使用命名空间：别名/导入

(PHP 5 >= 5.3.0, PHP 7)

允许通过别名引用或导入外部的完全限定名称，是命名空间的一个重要特征。这有点类似于在类 unix 文件系统中可以创建对其它的文件或目录的符号连接。

所有支持命名空间的PHP版本支持三种别名或导入方式：为类名称使用别名、为接口使用别名或为命名空间名称使用别名。PHP 5.6开始允许导入函数或常量或者为它们设置别名。

在PHP中，别名是通过操作符 use 来实现的. 下面是一个使用所有可能的五种导入方式的例子：

Example #1 使用use操作符导入/使用别名

<?php

namespace foo;

use My\Full\Classname as Another;

// 下面的例子与 use My\Full\NSname as NSname 相同

use My\Full\NSname;

// 导入一个全局类

use ArrayObject;

// importing a function (PHP 5.6+)

use function My\Full\functionName;

// aliasing a function (PHP 5.6+)

use function My\Full\functionName as func;

// importing a constant (PHP 5.6+)

use const My\Full\CONSTANT;

$obj = new namespace\Another; // 实例化 foo\Another 对象

$obj = new Another; // 实例化 My\Full\Classname　对象

NSname\subns\func(); // 调用函数 My\Full\NSname\subns\func

$a = new ArrayObject(array(1)); // 实例化 ArrayObject 对象

// 如果不使用 "use \ArrayObject" ，则实例化一个 foo\ArrayObject 对象

func(); // calls function My\Full\functionName

echo CONSTANT; // echoes the value of My\Full\CONSTANT

?>

注意对命名空间中的名称（包含命名空间分隔符的完全限定名称如 Foo\Bar以及相对的不包含命名空间分隔符的全局名称如 FooBar）来说，前导的反斜杠是不必要的也不推荐的，因为导入的名称必须是完全限定的，不会根据当前的命名空间作相对解析。

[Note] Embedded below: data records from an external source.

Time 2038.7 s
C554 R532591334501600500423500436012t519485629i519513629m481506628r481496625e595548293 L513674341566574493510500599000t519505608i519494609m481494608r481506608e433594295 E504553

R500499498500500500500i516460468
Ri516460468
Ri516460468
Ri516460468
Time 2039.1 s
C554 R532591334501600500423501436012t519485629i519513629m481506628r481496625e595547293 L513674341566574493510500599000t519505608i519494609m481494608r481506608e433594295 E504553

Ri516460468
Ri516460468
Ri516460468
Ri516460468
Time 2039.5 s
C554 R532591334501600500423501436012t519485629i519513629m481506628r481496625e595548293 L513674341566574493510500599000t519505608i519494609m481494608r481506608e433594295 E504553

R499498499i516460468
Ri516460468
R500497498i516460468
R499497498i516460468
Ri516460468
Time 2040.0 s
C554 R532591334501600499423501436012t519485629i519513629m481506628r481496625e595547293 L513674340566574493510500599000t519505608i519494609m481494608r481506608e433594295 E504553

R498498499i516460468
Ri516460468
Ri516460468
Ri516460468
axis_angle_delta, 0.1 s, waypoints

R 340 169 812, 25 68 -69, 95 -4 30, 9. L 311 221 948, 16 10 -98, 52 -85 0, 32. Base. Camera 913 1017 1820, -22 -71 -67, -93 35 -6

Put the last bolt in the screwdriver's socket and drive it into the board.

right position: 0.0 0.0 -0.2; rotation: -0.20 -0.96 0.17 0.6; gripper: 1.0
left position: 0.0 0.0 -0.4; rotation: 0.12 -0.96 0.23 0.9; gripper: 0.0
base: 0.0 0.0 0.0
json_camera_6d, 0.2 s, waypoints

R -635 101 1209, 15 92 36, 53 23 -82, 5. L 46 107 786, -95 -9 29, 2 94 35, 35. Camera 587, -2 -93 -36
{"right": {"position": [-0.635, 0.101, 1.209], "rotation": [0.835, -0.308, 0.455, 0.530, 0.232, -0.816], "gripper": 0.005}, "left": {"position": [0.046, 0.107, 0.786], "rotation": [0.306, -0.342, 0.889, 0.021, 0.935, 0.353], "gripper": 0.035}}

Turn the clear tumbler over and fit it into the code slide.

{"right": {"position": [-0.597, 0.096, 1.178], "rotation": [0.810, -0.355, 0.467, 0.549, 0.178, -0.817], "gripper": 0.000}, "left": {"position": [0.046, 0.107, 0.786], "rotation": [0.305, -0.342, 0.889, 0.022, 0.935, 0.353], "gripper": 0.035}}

为了简化操作，PHP还支持在一行中使用多个use语句

Example #2 通过use操作符导入/使用别名，一行中包含多个use语句

<?php

use My\Full\Classname as Another, My\Full\NSname;

$obj = new Another; // 实例化 My\Full\Classname 对象

NSname\subns\func(); // 调用函数 My\Full\NSname\subns\func

?>

导入操作是在编译执行的，但动态的类名称、函数名称或常量名称则不是。

Example #3 导入和动态名称

<?php

use My\Full\Classname as Another, My\Full\NSname;

$obj = new Another; // 实例化一个 My\Full\Classname 对象

$a = 'Another';

$obj = new $a;      // 实际化一个 Another 对象

?>

另外，导入操作只影响非限定名称和限定名称。完全限定名称由于是确定的，故不受导入的影响。

Example #4 导入和完全限定名称

<?php

use My\Full\Classname as Another, My\Full\NSname;

$obj = new Another; // instantiates object of class My\Full\Classname

$obj = new \Another; // instantiates object of class Another

$obj = new Another\thing; // instantiates object of class My\Full\Classname\thing

$obj = new \Another\thing; // instantiates object of class Another\thing

?>

Scoping rules for importing

The use keyword must be declared in the outermost scope of a file (the global scope) or inside namespace declarations. This is because the importing is done at compile time and not runtime, so it cannot be block scoped. The following example will show an illegal use of the use keyword:

Example #5 Illegal importing rule

<?php

namespace Languages;

class Greenlandic

{

    use Languages\Danish;

    ...

}

?>

Note:

Importing rules are per file basis, meaning included files will NOT inherit the parent file's importing rules.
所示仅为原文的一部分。